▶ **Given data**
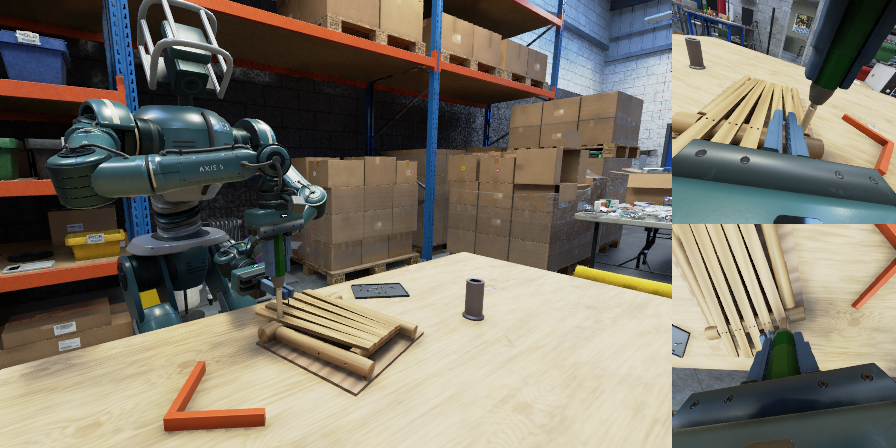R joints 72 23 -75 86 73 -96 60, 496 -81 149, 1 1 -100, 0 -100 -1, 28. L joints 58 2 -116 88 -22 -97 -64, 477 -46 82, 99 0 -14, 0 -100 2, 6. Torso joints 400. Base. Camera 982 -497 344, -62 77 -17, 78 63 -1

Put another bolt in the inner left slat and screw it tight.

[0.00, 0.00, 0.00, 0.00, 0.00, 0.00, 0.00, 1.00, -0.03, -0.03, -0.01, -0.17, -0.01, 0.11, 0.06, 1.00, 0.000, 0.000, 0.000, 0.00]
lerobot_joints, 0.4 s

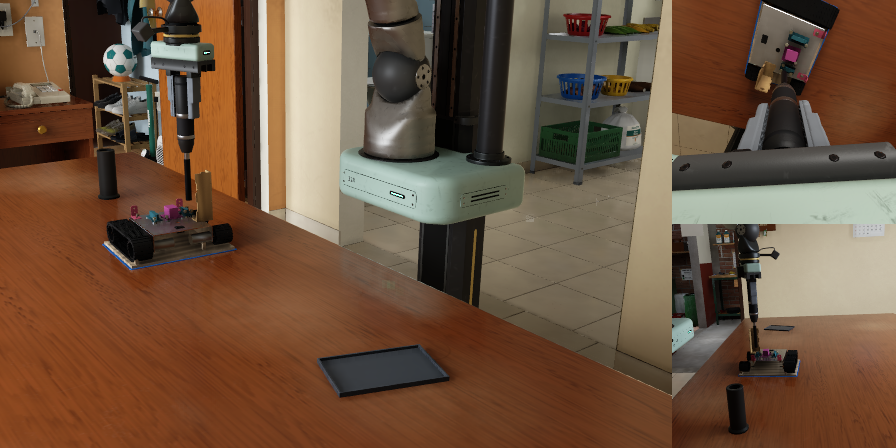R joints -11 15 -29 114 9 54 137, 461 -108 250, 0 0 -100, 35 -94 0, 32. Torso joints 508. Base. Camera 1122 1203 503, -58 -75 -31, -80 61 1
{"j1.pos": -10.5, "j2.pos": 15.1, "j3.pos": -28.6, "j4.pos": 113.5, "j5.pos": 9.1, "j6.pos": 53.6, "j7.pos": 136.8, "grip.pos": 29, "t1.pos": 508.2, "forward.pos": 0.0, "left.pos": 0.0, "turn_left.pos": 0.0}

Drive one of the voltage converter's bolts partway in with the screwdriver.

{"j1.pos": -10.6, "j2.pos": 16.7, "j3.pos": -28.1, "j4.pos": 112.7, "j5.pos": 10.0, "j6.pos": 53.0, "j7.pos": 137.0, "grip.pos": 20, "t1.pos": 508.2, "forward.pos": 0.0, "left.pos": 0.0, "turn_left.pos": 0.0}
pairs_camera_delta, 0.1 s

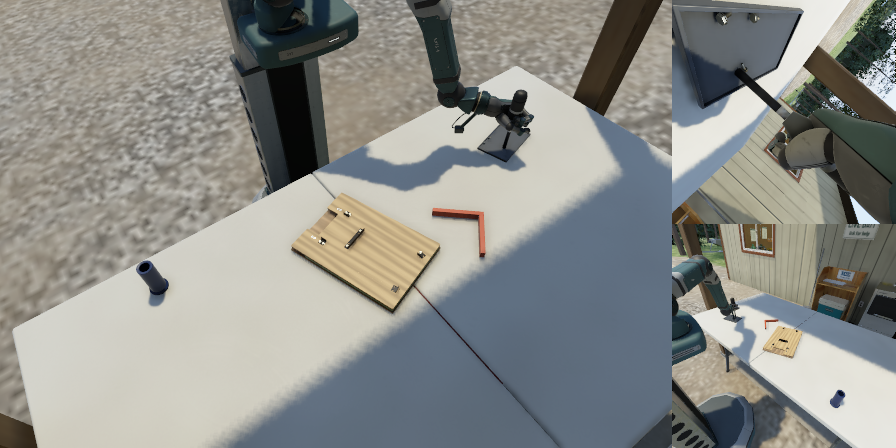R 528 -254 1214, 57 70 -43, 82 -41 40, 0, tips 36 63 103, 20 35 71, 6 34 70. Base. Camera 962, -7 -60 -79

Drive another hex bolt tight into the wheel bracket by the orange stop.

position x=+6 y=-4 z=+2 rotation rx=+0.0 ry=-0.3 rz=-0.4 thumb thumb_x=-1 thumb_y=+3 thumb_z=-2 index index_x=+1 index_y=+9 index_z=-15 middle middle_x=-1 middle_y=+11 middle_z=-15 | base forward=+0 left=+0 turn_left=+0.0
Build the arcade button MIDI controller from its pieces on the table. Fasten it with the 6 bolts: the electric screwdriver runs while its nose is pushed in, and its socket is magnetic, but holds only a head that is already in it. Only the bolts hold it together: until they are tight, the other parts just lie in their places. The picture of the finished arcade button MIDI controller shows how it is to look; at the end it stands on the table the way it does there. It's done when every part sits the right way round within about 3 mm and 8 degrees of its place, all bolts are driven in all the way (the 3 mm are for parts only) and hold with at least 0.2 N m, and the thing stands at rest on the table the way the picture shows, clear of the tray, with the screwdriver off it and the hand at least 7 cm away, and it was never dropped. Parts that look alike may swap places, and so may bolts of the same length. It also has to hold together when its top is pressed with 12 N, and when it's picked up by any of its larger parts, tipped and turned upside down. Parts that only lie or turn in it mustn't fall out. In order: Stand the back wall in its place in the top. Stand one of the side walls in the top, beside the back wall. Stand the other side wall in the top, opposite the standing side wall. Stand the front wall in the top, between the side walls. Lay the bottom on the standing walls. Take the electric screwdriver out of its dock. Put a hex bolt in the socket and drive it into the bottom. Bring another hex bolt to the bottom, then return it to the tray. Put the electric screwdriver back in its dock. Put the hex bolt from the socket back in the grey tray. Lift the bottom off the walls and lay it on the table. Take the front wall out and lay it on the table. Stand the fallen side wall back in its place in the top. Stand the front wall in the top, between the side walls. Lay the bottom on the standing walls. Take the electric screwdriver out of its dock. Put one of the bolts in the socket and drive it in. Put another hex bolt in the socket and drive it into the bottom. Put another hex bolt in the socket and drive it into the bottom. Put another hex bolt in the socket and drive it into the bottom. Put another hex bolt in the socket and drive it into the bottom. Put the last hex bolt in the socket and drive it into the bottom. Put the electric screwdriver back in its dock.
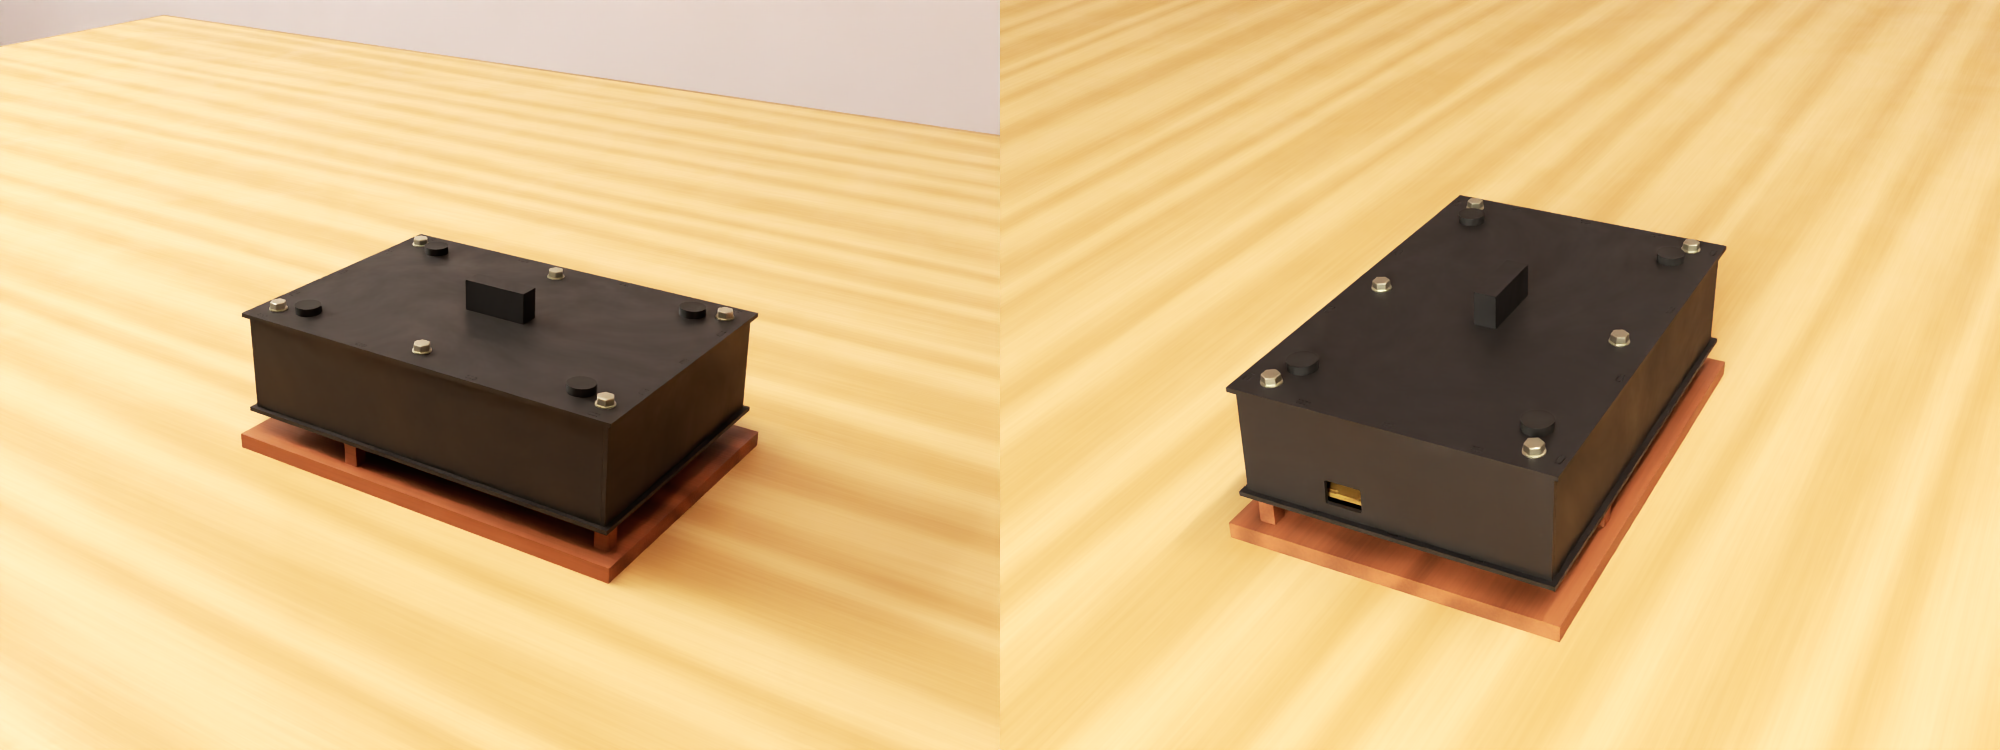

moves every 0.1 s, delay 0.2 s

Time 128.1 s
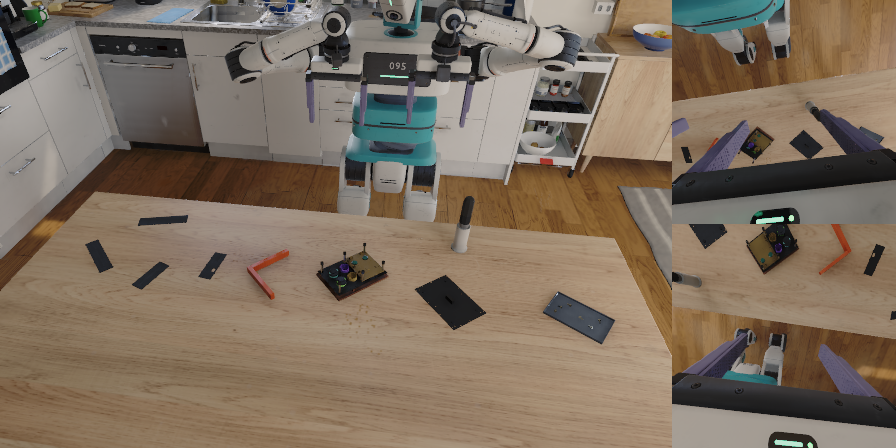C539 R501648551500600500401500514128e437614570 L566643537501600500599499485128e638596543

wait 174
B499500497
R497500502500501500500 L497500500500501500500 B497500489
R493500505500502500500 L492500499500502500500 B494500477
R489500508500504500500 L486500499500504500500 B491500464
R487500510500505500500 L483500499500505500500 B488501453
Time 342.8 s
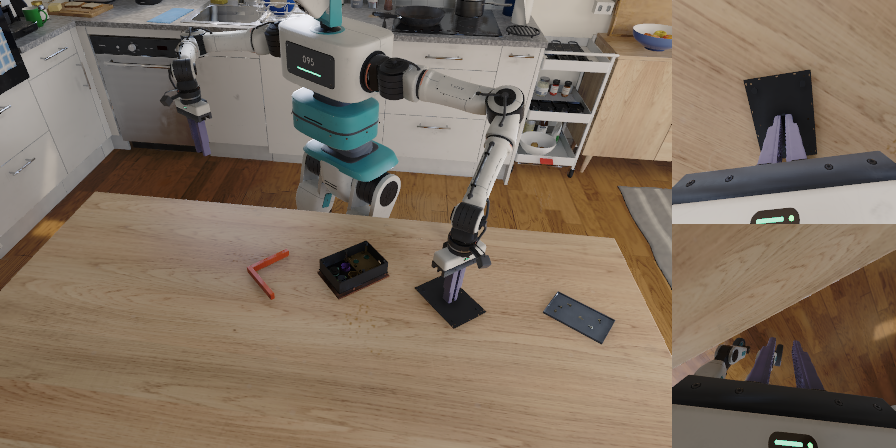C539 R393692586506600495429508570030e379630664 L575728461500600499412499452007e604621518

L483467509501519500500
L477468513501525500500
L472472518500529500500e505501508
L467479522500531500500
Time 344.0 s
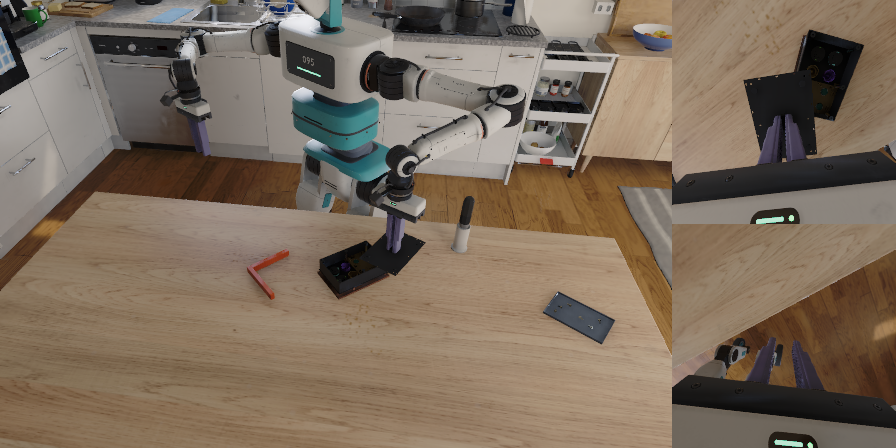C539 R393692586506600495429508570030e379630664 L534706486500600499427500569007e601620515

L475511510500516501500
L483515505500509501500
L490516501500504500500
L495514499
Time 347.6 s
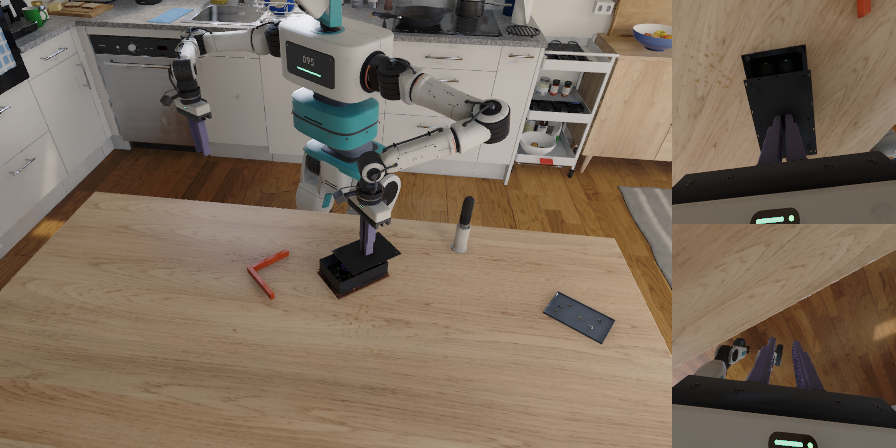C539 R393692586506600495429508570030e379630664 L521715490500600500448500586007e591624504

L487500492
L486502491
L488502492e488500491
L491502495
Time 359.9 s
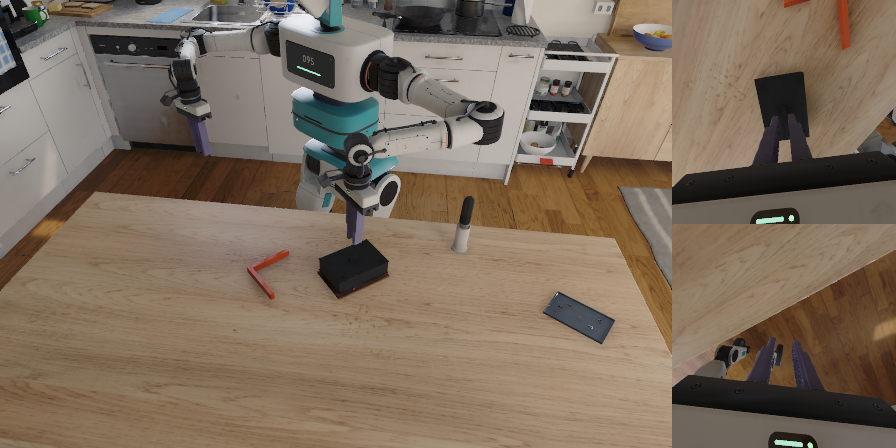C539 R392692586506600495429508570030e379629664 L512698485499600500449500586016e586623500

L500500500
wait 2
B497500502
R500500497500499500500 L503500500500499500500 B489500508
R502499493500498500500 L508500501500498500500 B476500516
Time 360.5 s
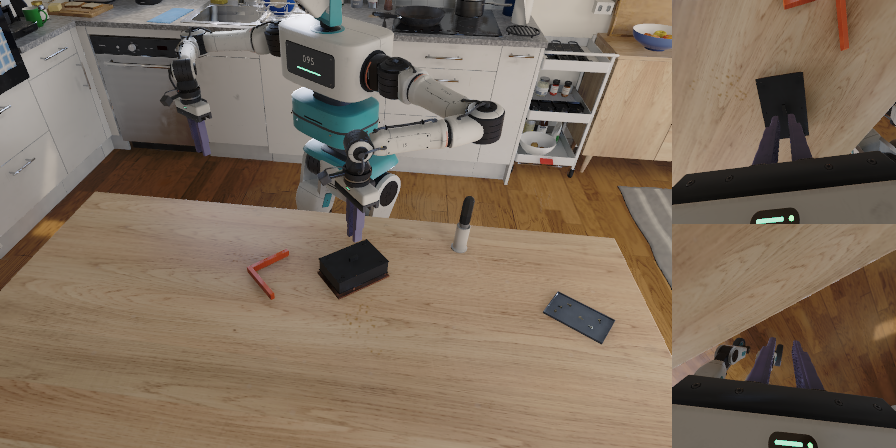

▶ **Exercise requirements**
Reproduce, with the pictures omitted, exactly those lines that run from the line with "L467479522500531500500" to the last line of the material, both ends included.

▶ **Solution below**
L467479522500531500500
Time 344.0 s
C539 R393692586506600495429508570030e379630664 L534706486500600499427500569007e601620515

L475511510500516501500
L483515505500509501500
L490516501500504500500
L495514499
Time 347.6 s
C539 R393692586506600495429508570030e379630664 L521715490500600500448500586007e591624504

L487500492
L486502491
L488502492e488500491
L491502495
Time 359.9 s
C539 R392692586506600495429508570030e379629664 L512698485499600500449500586016e586623500

L500500500
wait 2
B497500502
R500500497500499500500 L503500500500499500500 B489500508
R502499493500498500500 L508500501500498500500 B476500516
Time 360.5 s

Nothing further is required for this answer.